Suppose $$ F(x) = \int_0^x \frac{f(r)}{r^3} \, \mathrm{d} r $$ then we have $$ F'(x)x^3 = f(x) $$ Now in order to have subadditivity we must have that $$ F'(x+y)(x+y)^3 \le F'(x)x^3 + F'(y)y^3 \; \forall x,y \in [0, \infty) $$ Now let $\{x_n\}_{n \in \mathbb{N}}, \{y_n\}_{n \in \mathbb{N}} \in \left[ 0,k \right]$ so that $x_n \to k, y_n \to k$ then we must have $$ F'(x_n + y_n)(x_n + y_n)^3 \to F'\left( 2k \right) 8 k^3 $$ and $$ F'(x_n)x_n^3 + F'(y_n)y_n^3 \to F'\left( k \right) k^3 + F'\left( k \right) k^3 = 2 F'\left( k \right) k^3 $$ So that we must have $$ F'\left( 2k \right) 8 k^3 \le 2 F'\left( k \right) k^3 \iff 4 F'\left( 2k \right) \le F'\left( k \right) $$ which implies that $$ 4 F' \left( \frac{1}{2^{n-1}} \right) \le F' \left( \frac{1}{2^n} \right) $$ so that $$ F' \left( \frac{1}{2^n} \right) \ge 4 F' \left( \frac{1}{2^{n-1}} \right) \ge 4^2 F' \left( \frac{1}{2^{n-2}} \right) \ge \cdots \ge 4^n F' \left( \frac{1}{2^0} \right) = 4^n F' ( 1 ) = 4^n f(1) $$ So in order for $F'(0)$ to exist we need $f(1) = 0$. I'm unsure how to equate integrability to $F'(0)$ existing (thus being finite).
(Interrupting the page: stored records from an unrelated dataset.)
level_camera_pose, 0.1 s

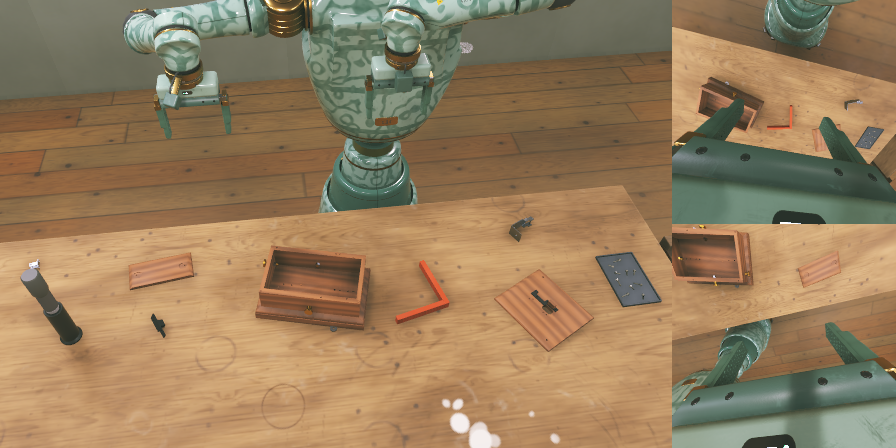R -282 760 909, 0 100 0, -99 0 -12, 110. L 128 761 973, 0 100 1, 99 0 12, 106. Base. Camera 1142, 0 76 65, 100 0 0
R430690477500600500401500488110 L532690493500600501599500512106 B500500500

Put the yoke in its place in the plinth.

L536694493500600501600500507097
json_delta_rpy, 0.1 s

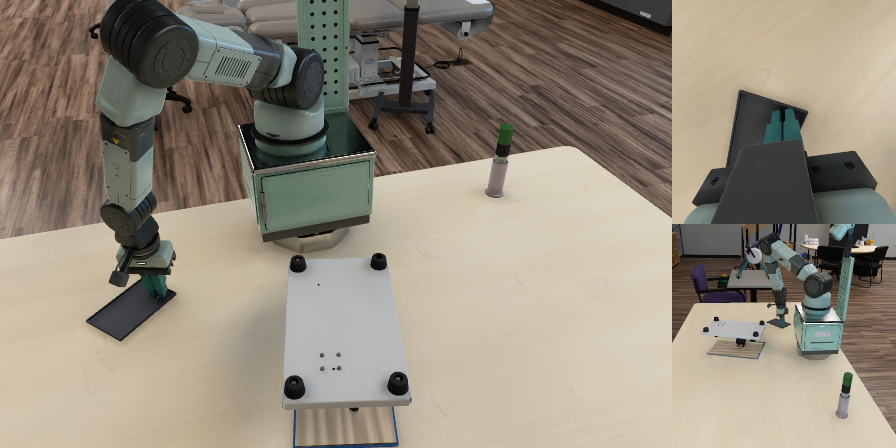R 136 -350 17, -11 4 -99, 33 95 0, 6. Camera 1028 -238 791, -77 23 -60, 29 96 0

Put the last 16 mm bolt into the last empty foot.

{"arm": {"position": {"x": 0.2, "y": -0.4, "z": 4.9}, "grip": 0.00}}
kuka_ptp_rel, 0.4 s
However from the restriction that $f(1) = 0$ we can see that $$ f(k) = f( (k-1) + 1 ) \le f(k-1) + f(1) = f(k-1) \; \forall k \ge 1 $$ and then specifically when $k$ is an integer $$ f(2) \le f(1) + f(1) = 0 \implies f(2) = 0 \implies f(k) = 0 $$ But this tells us that $\lim_{r \to \infty} f(r) \neq \infty$ since there's a subsequence that converges to $0$.

I'll delete this if there's some glaring fallacy that I've missed (or fix it if it's small enough). Hope this helps someone!